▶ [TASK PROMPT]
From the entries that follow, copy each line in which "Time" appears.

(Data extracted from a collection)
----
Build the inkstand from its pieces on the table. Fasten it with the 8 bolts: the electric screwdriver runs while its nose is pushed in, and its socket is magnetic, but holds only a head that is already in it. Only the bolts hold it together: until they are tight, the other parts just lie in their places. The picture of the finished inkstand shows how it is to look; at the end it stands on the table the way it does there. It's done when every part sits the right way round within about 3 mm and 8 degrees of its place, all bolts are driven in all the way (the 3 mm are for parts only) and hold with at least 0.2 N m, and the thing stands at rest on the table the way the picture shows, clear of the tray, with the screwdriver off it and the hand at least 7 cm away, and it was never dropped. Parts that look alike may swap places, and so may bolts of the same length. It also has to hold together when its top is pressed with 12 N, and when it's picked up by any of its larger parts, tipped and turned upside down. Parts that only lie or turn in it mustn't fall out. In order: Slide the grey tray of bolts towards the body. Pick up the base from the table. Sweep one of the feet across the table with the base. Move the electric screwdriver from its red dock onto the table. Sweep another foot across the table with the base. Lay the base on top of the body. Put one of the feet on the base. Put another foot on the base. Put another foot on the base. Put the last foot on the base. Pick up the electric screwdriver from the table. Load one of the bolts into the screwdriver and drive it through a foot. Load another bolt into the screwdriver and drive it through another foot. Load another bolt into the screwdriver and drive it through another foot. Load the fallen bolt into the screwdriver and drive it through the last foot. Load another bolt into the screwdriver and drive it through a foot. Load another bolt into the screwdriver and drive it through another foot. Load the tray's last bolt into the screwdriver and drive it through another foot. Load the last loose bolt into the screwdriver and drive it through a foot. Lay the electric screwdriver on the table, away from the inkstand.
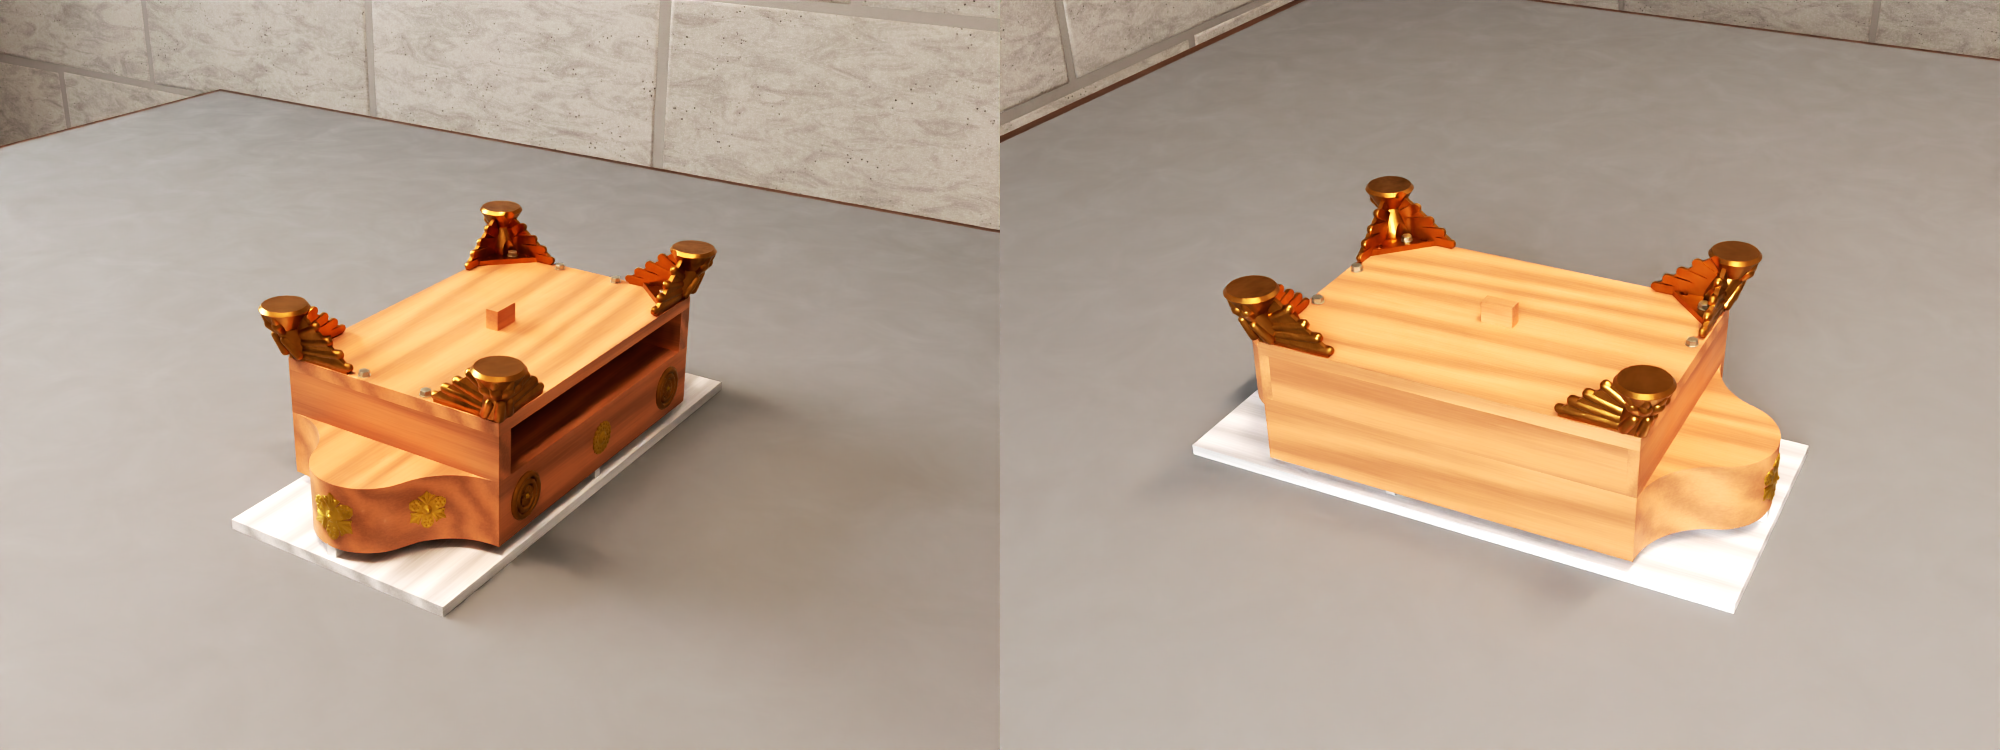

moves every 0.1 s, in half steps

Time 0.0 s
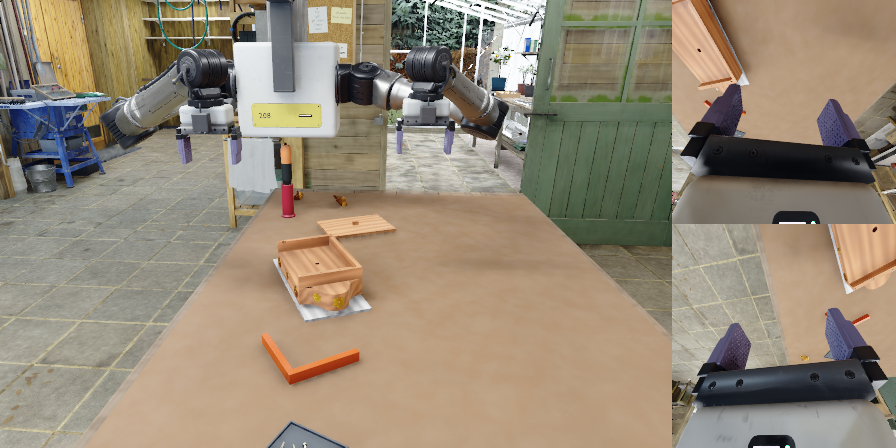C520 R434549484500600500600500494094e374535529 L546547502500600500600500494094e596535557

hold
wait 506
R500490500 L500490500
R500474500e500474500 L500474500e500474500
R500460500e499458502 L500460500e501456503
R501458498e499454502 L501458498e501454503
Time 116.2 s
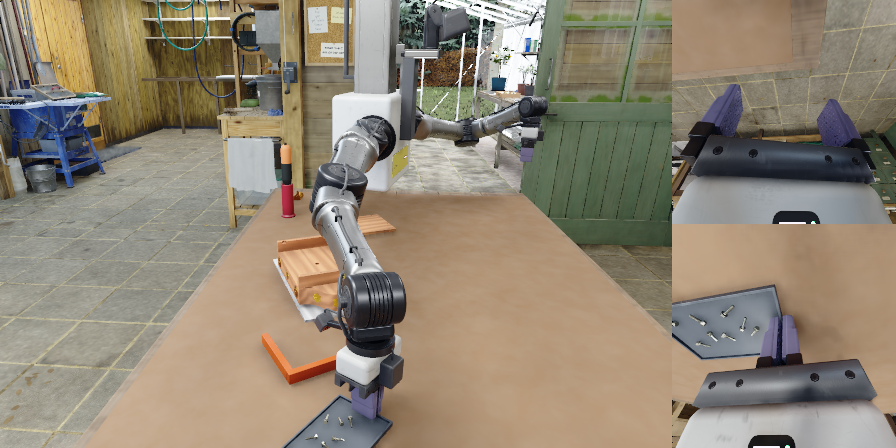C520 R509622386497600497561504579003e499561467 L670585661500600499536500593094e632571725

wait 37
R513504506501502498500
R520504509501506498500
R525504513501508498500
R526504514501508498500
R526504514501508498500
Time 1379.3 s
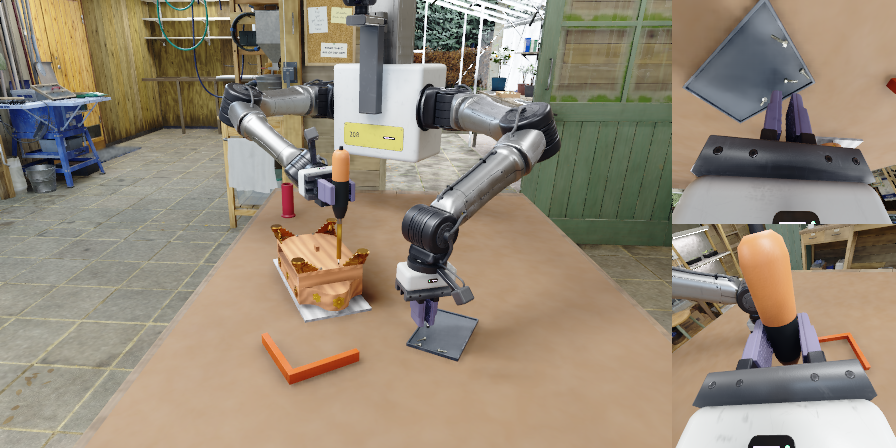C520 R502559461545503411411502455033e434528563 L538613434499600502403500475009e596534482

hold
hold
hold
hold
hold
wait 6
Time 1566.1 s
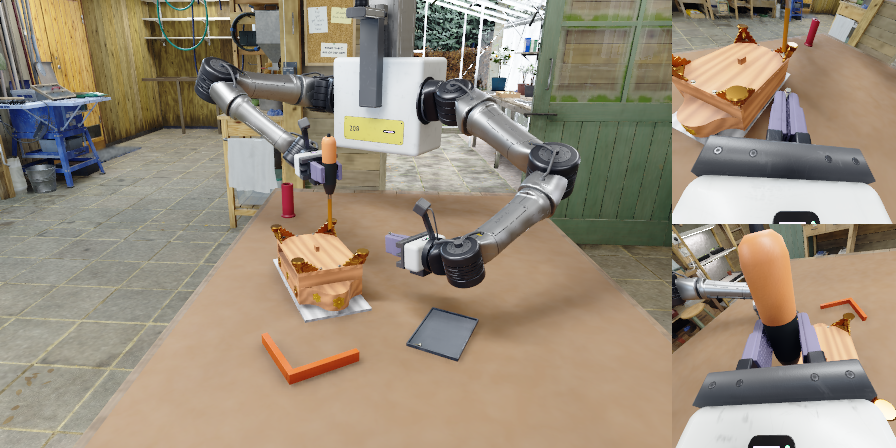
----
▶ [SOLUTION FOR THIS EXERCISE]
Time 0.0 s
Time 116.2 s
Time 1379.3 s
Time 1566.1 s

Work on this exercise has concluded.